Sin volverse, el «señor Hillary» sonrió y dijo:

– Una auténtica hija de Eva. «Luego los ojos de ambos se abrieron, y se dieron cuenta de que iban desnudos» -citó.

Patsy, histérica, le gritó:

– ¡No! ¡No! ¿Qué clase de monstruo es usted?

El «señor Hillary» se volvió con mirada flamígera. Pero luego vio a Patsy, desnuda, arañada y sangrante, y volvió la cara hacia otra parte.

– No soy un monstruo, Patsy, los monstruos no existen.

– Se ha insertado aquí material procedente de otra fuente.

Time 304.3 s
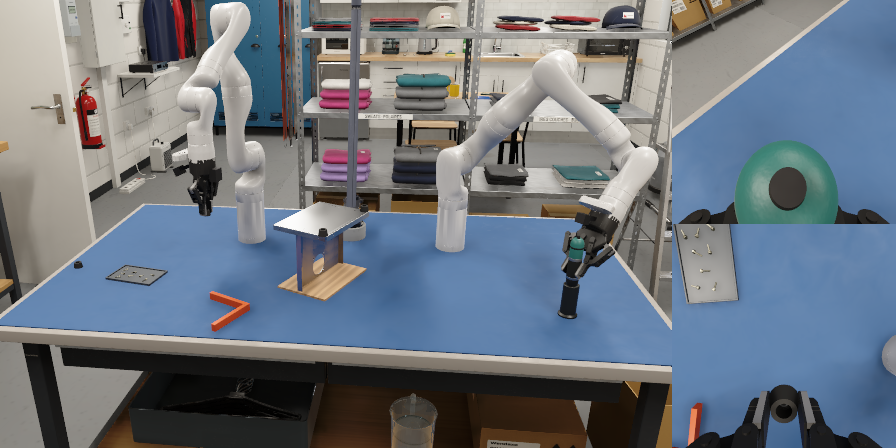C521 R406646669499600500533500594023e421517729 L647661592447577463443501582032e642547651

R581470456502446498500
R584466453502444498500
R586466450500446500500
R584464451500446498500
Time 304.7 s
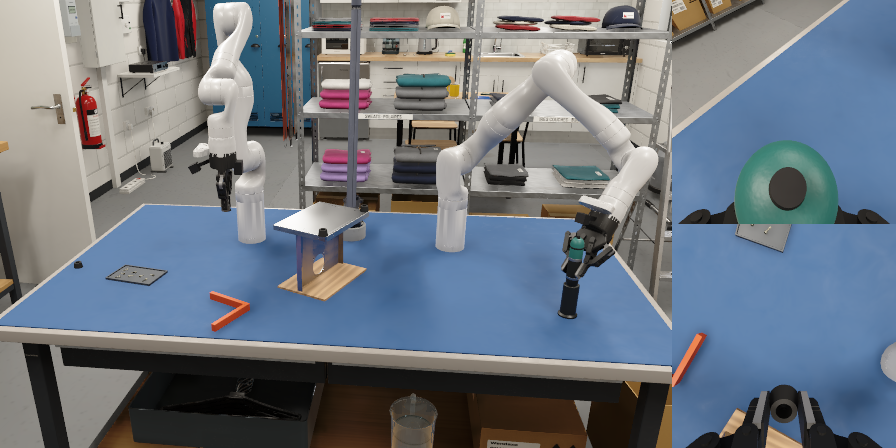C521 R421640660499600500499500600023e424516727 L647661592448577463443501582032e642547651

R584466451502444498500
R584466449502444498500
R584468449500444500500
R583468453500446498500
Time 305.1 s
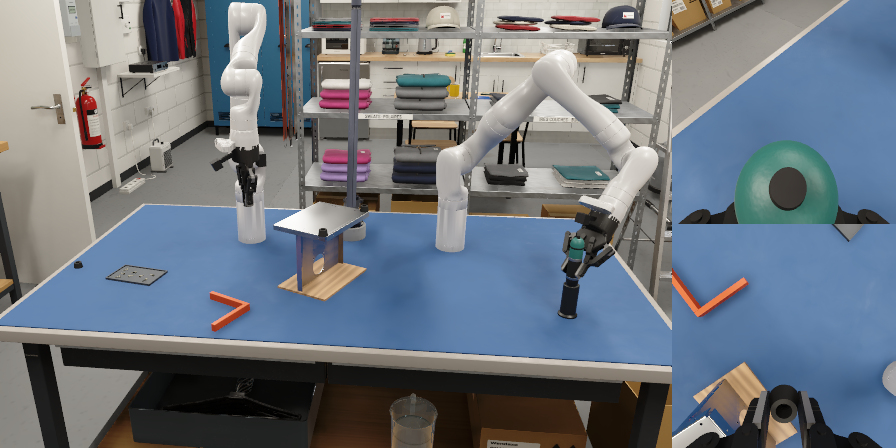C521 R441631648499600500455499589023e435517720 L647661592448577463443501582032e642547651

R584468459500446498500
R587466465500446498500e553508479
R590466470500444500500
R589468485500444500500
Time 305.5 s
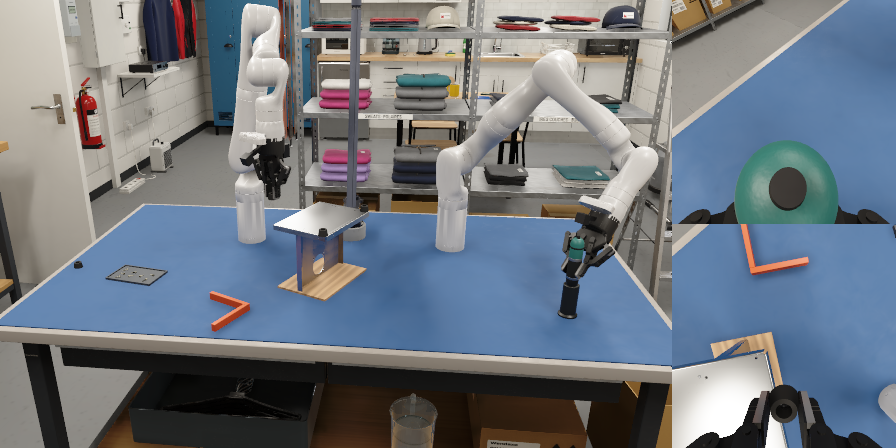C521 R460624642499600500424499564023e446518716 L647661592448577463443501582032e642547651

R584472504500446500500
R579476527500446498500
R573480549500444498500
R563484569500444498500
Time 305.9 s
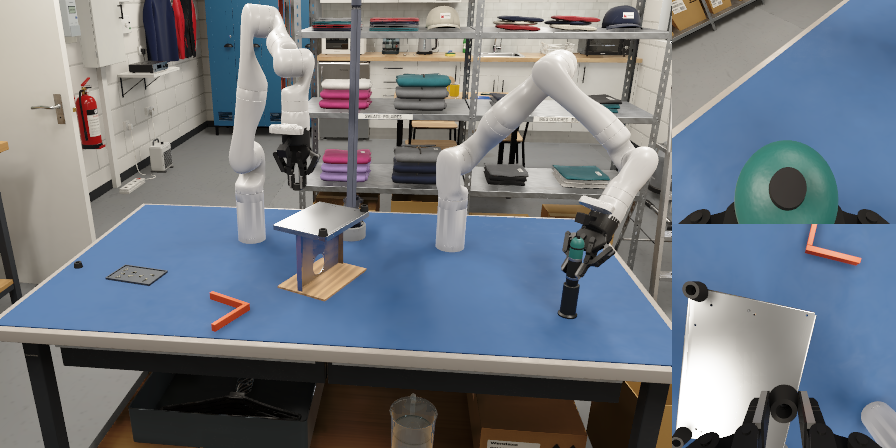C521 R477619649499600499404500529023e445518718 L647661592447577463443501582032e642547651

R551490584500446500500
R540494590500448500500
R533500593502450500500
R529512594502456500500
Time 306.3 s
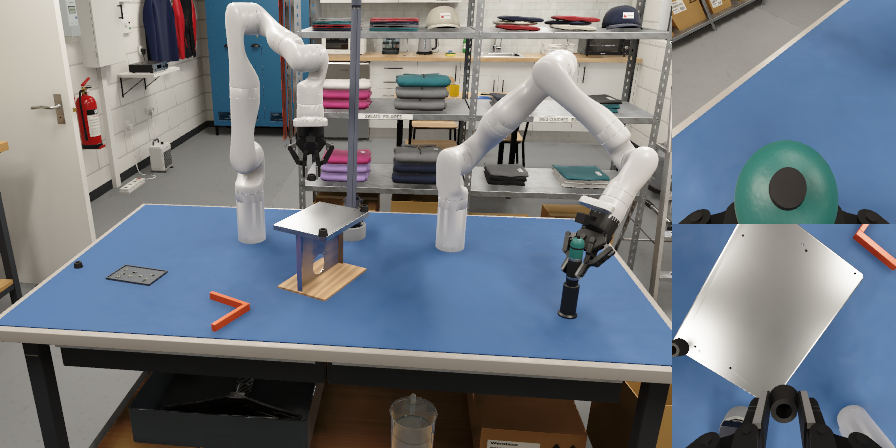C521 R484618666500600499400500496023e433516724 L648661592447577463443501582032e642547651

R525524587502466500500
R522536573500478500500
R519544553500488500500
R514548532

Ella se puso los tejanos; temblaba y lloraba.

– ¡Es usted malvado!

El «señor Hillary», con infinita tranquilidad, dijo:

– «Los hijos de Dios vieron que las hijas de los hombres eran hermosas; y tomaron esposas, las que ellos quisieron. Y engendraron hijos en ellas. Y éstos fueron los poderosos hombres que existieron antaño, hombres de renombre. Luego el Señor vio que la maldad del hombre era grande sobre la tierra, y que cada propósito, cada pensamiento de su corazón no era más que mal, continuamente. Y Dios dijo: "El final de toda la carne ha llegado ante Mí; porque la tierra está llena de violencia por causa de los hombres."»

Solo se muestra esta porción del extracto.